The film focuses on backup singers, hence the title, spending time with some of the best, most notable ones from across the years. From Darlene Love, who has experienced a real renaissance in recent years, to relative newcomer Judith Hill, the movie was able to spend some time with a lot of folks who have had a major impact in the world of music, often without anybody knowing their names. There's Love, whose vocals were secretly used on a couple songs by The Crystals. There's Merry Clayton, who sang on "Gimme Shelter." There's Lisa Fischer, who won a Grammy as a solo artist, but now finds herself back in the world of backup singers. A wealth of experience, and of interesting anecdotes, spring forth from the movie.
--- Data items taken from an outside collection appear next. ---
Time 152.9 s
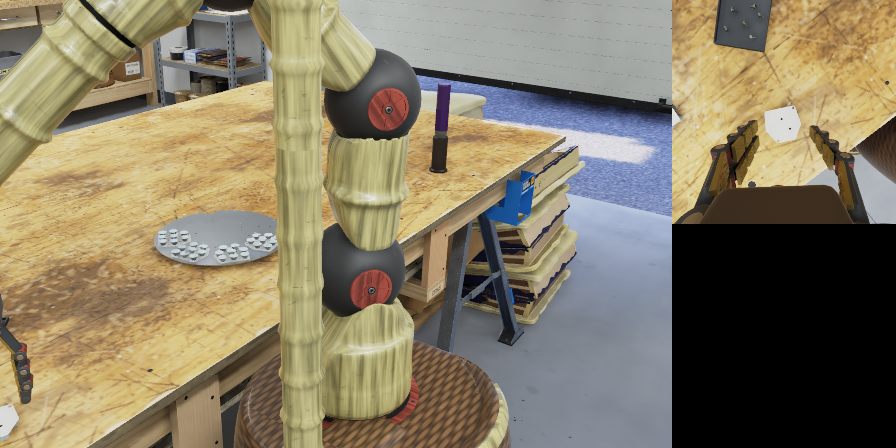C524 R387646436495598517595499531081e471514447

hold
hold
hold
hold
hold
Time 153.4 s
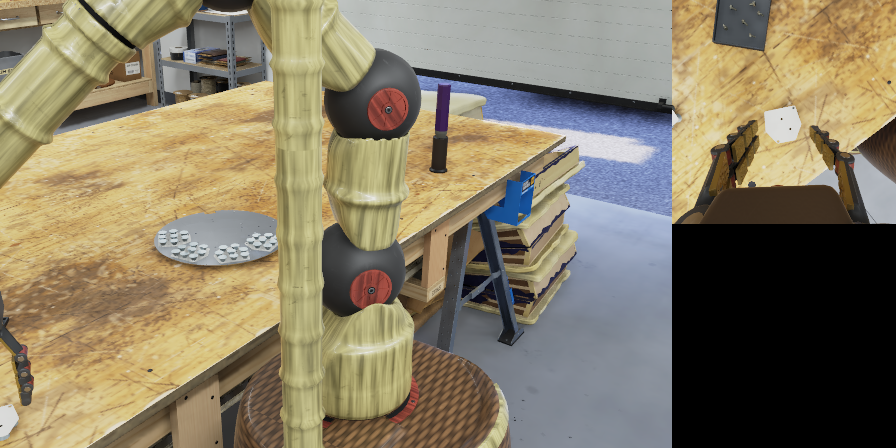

In addition to all these backup singers, there are testimonials and sound bites from some of the most significant musicians of, well, ever, such as Bruce Springsteen, Sting, Mick Jagger, and Stevie Wonder. They all have respect for the backup vocalist. They know the importance of such people, how they can take a good song and make it great, how the parts they sing are often what people find stuck in their heads.

Of course, it isn't all fun and games. There is plenty of talk about some of the lows for these musicians. Many of them tried to have solo careers of their own, with little to no success. One day, you're palling around with The Rolling Stones. The next, you are an afterthought.

While this isn't the most substantive documentary, or even the best music documentary, it is a good movie. The history is interesting, the interview subjects are engaging, and, of course, the music is fantastic. If you have ever listened to a song with backup singers on it, which is to say if you've ever listened to music, there is a reason to check out 20 Feet from Stardom. Documentaries aren't supposed to be about taking your medicine.